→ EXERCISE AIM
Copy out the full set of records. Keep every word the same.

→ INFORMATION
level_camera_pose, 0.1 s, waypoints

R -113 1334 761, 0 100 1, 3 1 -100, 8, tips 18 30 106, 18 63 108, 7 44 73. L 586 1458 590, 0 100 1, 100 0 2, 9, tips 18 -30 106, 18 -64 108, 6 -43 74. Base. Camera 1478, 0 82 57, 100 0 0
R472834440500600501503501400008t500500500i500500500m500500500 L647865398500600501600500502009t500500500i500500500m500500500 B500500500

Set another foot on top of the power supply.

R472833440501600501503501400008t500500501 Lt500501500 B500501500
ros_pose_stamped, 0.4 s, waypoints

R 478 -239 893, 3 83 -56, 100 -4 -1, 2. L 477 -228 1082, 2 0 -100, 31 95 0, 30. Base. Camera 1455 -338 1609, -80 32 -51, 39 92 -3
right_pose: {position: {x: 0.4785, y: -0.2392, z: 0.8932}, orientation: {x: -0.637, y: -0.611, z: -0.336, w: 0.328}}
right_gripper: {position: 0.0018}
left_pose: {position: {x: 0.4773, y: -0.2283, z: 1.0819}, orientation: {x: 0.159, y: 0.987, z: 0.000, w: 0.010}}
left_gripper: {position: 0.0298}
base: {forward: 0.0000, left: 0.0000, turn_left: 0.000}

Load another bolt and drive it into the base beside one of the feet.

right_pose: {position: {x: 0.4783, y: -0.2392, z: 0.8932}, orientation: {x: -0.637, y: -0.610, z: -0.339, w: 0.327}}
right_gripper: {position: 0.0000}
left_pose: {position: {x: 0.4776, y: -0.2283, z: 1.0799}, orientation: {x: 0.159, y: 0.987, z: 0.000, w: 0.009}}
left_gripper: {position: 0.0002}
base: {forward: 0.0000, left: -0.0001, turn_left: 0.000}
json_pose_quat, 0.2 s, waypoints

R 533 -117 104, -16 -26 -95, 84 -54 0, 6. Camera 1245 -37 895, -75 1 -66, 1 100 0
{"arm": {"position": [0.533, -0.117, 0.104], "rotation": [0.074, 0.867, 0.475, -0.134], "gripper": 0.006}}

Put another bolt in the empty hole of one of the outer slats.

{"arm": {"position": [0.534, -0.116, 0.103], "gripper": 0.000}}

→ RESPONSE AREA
level_camera_pose, 0.1 s, waypoints

R -113 1334 761, 0 100 1, 3 1 -100, 8, tips 18 30 106, 18 63 108, 7 44 73. L 586 1458 590, 0 100 1, 100 0 2, 9, tips 18 -30 106, 18 -64 108, 6 -43 74. Base. Camera 1478, 0 82 57, 100 0 0
R472834440500600501503501400008t500500500i500500500m500500500 L647865398500600501600500502009t500500500i500500500m500500500 B500500500

Set another foot on top of the power supply.

R472833440501600501503501400008t500500501 Lt500501500 B500501500
ros_pose_stamped, 0.4 s, waypoints

R 478 -239 893, 3 83 -56, 100 -4 -1, 2. L 477 -228 1082, 2 0 -100, 31 95 0, 30. Base. Camera 1455 -338 1609, -80 32 -51, 39 92 -3
right_pose: {position: {x: 0.4785, y: -0.2392, z: 0.8932}, orientation: {x: -0.637, y: -0.611, z: -0.336, w: 0.328}}
right_gripper: {position: 0.0018}
left_pose: {position: {x: 0.4773, y: -0.2283, z: 1.0819}, orientation: {x: 0.159, y: 0.987, z: 0.000, w: 0.010}}
left_gripper: {position: 0.0298}
base: {forward: 0.0000, left: 0.0000, turn_left: 0.000}

Load another bolt and drive it into the base beside one of the feet.

right_pose: {position: {x: 0.4783, y: -0.2392, z: 0.8932}, orientation: {x: -0.637, y: -0.610, z: -0.339, w: 0.327}}
right_gripper: {position: 0.0000}
left_pose: {position: {x: 0.4776, y: -0.2283, z: 1.0799}, orientation: {x: 0.159, y: 0.987, z: 0.000, w: 0.009}}
left_gripper: {position: 0.0002}
base: {forward: 0.0000, left: -0.0001, turn_left: 0.000}
json_pose_quat, 0.2 s, waypoints

R 533 -117 104, -16 -26 -95, 84 -54 0, 6. Camera 1245 -37 895, -75 1 -66, 1 100 0
{"arm": {"position": [0.533, -0.117, 0.104], "rotation": [0.074, 0.867, 0.475, -0.134], "gripper": 0.006}}

Put another bolt in the empty hole of one of the outer slats.

{"arm": {"position": [0.534, -0.116, 0.103], "gripper": 0.000}}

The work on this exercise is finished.